Сосредоточенный результат общественного труда в момент экономического изобилия становится видимым и подчиняет всякую действительность видимости, которая теперь становится его продуктом. Капитал больше не невидимый центр, управляющий способом производства, ибо его накопление распространяется вплоть до самой периферии в форме ощущаемых объектов. Все протяжение общества — это его портрет.

51

Победа самостоятельной экономики должна в то же время стать ее гибелью. Высвобожденные ею силы подавляют экономическую необходимость, которая была незыблемой основой прежних обществ. Когда она заменяет ее необходимостью бесконечного экономического развития, она может замещать удовлетворение первичных признаваемых в общем человеческих потребностей лишь непрерывной фабрикацией псевдопотребностей, которые сводятся к единственной псевдопотребности — поддерживать ее господство. Но самостоятельная экономика навсегда отделяется от этой глубинной потребности по мере того, как она выходит из общественного бессознательного, которое от нее зависело, о том не ведая. «Все сознательное потребляется. Бессознательное — остается неизменным. Но, стоит ему высвободиться, не превратится ли оно, в свою очередь, в руины?» (Фрейд).

52

В момент, когда общество открывает, что оно зависит от экономики, на самом деле уже экономика зависит от него. Та подспудная мощь, которая возросла настолько, что смогла проявиться в качестве верховной, таким образом утратила свое могущество.
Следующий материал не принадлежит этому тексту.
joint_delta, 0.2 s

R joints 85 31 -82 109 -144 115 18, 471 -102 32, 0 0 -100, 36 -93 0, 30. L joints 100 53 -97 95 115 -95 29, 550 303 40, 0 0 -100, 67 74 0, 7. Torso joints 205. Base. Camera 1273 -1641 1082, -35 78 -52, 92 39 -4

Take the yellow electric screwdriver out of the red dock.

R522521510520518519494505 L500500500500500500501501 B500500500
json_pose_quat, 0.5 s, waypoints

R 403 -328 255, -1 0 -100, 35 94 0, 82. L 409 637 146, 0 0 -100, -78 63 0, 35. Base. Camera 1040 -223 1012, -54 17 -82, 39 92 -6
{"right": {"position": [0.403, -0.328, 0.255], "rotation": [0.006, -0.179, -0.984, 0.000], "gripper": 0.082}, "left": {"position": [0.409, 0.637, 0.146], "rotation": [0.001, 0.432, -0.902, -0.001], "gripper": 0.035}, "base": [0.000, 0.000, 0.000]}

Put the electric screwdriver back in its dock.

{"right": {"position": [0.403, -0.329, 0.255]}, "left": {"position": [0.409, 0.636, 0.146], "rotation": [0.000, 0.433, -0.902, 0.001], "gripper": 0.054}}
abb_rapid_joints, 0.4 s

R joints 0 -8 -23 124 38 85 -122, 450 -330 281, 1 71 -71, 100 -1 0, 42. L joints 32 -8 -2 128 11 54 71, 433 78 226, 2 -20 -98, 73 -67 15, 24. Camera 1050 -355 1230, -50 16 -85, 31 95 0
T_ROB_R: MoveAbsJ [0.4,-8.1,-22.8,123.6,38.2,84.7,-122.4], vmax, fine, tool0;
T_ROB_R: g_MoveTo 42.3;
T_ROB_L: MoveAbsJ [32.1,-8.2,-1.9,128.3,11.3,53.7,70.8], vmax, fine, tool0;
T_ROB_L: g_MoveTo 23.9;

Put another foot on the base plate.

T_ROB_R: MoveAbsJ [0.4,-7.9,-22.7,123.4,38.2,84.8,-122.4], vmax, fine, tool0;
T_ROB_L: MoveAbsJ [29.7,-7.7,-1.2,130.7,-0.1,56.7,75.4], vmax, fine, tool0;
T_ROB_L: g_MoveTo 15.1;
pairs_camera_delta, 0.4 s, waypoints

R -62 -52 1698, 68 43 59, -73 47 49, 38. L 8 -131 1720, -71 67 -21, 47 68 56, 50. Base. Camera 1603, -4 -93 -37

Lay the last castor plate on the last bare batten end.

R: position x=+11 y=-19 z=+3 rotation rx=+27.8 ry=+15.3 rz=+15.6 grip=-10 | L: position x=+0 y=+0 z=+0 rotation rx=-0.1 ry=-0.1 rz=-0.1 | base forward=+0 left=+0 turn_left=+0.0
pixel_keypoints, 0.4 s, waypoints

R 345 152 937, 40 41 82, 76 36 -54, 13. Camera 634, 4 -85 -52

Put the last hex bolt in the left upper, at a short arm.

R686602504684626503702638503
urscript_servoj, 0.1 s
Там, где было экономическое Оно, должно стать Я. Субъект может возникнуть лишь из общества, то есть из существующей в нем борьбе. Его возможное существование полностью зависит от результатов классовой борьбы, которая проявляет себя и как продукт, и как производитель экономического основания истории.

53

Сознание желания и желание сознания тождественны этому проекту, в своей негативной форме стремящемуся к уничтожению классов, то есть к прямому овладению трудящимися всеми сферами собственной деятельности. Его противоположностью является общество спектакля, где товар сам созерцает себя в созданном им самим мире.